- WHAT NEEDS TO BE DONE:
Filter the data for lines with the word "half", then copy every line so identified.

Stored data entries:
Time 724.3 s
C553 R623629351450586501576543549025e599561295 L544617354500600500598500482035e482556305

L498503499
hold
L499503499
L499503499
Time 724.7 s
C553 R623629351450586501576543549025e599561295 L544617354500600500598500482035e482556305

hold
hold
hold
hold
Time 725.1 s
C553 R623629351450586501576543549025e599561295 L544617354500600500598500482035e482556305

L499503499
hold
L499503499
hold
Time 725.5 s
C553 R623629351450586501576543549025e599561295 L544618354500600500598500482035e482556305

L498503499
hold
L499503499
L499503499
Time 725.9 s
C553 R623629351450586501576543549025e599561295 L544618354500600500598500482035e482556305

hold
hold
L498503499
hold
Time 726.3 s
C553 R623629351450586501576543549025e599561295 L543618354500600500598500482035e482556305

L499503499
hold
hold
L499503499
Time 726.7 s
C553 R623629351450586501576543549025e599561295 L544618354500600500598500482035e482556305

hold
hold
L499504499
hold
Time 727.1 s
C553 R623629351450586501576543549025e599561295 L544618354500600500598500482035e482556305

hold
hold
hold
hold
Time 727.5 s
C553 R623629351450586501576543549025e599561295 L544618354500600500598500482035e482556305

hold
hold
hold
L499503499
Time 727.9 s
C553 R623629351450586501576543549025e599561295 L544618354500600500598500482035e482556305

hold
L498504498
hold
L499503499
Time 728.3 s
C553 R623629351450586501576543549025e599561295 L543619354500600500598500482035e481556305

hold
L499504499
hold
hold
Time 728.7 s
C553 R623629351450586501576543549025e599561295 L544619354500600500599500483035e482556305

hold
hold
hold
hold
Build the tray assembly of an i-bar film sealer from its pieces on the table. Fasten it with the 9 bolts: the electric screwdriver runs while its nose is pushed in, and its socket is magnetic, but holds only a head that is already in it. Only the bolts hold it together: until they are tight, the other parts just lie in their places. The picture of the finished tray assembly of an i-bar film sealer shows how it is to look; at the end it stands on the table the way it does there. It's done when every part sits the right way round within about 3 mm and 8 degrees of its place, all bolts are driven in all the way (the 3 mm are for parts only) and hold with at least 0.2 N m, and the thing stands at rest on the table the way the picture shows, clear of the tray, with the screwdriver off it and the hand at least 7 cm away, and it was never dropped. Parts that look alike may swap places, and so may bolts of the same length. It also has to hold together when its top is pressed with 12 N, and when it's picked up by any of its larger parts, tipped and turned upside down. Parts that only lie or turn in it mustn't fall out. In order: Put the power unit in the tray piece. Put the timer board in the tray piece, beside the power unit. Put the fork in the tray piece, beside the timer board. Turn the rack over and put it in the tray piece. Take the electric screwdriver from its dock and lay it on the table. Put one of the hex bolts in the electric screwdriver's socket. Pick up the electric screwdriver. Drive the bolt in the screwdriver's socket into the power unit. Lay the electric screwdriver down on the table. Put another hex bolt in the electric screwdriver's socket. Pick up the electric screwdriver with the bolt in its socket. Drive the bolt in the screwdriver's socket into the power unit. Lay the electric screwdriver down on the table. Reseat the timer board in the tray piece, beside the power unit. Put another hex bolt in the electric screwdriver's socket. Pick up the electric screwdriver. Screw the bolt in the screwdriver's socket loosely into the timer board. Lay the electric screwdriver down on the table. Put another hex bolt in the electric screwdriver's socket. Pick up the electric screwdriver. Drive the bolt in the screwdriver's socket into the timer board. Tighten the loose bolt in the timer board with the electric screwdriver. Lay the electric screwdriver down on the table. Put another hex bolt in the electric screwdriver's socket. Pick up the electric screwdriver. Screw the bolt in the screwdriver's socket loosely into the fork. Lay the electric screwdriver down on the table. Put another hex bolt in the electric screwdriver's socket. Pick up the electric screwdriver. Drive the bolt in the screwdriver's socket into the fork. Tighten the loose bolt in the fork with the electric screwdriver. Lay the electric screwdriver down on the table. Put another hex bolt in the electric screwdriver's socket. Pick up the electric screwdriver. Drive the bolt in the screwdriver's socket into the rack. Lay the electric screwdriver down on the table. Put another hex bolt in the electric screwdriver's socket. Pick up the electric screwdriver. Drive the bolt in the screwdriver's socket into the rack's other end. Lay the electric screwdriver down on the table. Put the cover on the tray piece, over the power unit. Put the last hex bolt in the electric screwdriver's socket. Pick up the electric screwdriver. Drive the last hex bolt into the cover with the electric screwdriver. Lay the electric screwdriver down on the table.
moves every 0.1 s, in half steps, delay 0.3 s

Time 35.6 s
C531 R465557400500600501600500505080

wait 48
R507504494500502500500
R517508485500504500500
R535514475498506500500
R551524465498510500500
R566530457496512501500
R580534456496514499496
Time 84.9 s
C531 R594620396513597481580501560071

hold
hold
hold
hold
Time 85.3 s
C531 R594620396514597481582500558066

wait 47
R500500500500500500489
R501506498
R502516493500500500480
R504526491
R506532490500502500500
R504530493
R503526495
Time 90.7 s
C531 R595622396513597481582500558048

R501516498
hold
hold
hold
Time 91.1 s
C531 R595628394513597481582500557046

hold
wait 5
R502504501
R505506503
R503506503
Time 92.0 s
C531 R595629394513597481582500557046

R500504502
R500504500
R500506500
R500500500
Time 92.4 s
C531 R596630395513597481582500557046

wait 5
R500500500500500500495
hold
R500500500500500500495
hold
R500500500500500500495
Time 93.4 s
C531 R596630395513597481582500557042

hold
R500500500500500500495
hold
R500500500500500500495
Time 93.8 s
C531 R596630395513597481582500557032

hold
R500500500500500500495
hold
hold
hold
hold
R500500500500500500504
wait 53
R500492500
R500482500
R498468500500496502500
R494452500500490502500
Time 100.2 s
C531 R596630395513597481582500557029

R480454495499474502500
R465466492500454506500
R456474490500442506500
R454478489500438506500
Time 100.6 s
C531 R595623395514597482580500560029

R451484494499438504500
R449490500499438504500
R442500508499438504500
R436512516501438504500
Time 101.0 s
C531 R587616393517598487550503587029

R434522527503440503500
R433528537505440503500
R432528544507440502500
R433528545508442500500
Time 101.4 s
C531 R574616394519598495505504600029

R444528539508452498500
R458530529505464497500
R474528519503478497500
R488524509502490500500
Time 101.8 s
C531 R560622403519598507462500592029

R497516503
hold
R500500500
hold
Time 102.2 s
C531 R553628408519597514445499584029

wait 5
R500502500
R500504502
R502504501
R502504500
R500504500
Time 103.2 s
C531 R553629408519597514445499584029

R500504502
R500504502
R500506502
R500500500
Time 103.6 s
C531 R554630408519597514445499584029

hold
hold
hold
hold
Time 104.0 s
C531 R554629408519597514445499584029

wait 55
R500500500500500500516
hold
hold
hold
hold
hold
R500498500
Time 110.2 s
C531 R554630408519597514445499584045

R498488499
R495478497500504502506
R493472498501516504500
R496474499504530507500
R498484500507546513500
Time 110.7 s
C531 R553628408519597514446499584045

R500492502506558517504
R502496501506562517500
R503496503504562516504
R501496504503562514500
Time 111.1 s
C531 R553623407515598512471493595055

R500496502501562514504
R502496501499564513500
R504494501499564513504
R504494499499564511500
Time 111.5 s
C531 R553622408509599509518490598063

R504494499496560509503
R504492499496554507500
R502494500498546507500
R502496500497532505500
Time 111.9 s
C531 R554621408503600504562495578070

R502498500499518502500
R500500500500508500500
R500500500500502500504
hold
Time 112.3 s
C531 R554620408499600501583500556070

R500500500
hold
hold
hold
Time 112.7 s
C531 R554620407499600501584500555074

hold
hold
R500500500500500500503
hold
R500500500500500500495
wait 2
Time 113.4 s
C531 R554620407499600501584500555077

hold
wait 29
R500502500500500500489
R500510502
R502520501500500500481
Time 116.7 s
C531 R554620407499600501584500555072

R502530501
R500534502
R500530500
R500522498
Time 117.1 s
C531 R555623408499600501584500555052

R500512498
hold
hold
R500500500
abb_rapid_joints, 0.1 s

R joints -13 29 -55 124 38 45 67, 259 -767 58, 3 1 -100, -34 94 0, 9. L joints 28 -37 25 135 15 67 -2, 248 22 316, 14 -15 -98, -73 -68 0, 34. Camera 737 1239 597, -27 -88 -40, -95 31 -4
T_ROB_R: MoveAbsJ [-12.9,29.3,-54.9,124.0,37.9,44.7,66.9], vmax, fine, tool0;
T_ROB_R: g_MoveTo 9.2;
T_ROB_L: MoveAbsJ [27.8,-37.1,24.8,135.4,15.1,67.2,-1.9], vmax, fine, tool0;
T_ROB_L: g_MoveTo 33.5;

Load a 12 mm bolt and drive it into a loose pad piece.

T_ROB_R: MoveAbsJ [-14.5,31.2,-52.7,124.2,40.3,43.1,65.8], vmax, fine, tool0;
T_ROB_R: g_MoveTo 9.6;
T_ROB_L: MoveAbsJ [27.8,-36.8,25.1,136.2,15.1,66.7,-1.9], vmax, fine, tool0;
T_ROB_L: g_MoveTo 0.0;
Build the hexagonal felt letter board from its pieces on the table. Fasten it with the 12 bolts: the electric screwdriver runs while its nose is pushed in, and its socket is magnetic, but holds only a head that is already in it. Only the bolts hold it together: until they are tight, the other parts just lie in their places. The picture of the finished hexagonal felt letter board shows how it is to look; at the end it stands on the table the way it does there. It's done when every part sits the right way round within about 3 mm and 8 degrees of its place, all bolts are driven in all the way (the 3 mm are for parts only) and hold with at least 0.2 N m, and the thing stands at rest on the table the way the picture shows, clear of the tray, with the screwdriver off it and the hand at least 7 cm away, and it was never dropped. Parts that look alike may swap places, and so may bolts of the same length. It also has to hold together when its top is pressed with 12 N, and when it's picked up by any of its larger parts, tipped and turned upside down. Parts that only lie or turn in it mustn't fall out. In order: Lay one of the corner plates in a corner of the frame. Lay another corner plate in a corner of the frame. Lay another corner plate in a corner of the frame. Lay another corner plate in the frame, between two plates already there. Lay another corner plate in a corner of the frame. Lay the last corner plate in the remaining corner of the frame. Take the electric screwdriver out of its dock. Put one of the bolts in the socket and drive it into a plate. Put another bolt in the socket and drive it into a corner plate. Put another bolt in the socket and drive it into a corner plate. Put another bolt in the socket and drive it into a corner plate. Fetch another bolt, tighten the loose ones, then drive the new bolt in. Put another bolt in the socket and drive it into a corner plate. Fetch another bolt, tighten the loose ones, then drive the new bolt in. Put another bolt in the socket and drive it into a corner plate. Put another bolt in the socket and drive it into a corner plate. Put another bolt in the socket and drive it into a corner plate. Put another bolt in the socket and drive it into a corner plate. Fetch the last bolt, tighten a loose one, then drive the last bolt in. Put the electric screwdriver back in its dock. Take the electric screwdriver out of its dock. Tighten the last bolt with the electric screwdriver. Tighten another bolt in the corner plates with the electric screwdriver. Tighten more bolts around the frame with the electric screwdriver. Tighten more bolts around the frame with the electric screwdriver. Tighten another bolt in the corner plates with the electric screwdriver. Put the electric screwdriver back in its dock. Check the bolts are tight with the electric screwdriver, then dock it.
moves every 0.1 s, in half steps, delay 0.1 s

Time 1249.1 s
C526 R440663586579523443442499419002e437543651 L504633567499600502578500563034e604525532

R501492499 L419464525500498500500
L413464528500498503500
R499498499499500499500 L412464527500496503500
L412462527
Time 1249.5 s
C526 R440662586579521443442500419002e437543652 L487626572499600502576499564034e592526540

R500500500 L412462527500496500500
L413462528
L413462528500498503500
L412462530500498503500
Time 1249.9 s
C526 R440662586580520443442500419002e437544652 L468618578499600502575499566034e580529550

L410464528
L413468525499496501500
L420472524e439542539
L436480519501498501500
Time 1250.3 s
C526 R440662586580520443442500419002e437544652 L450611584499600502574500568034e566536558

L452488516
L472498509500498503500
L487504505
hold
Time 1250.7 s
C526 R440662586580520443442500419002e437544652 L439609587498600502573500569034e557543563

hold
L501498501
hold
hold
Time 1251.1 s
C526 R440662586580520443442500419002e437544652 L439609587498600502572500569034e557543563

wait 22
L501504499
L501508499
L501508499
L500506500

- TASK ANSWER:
moves every 0.1 s, in half steps, delay 0.3 s
moves every 0.1 s, in half steps, delay 0.1 s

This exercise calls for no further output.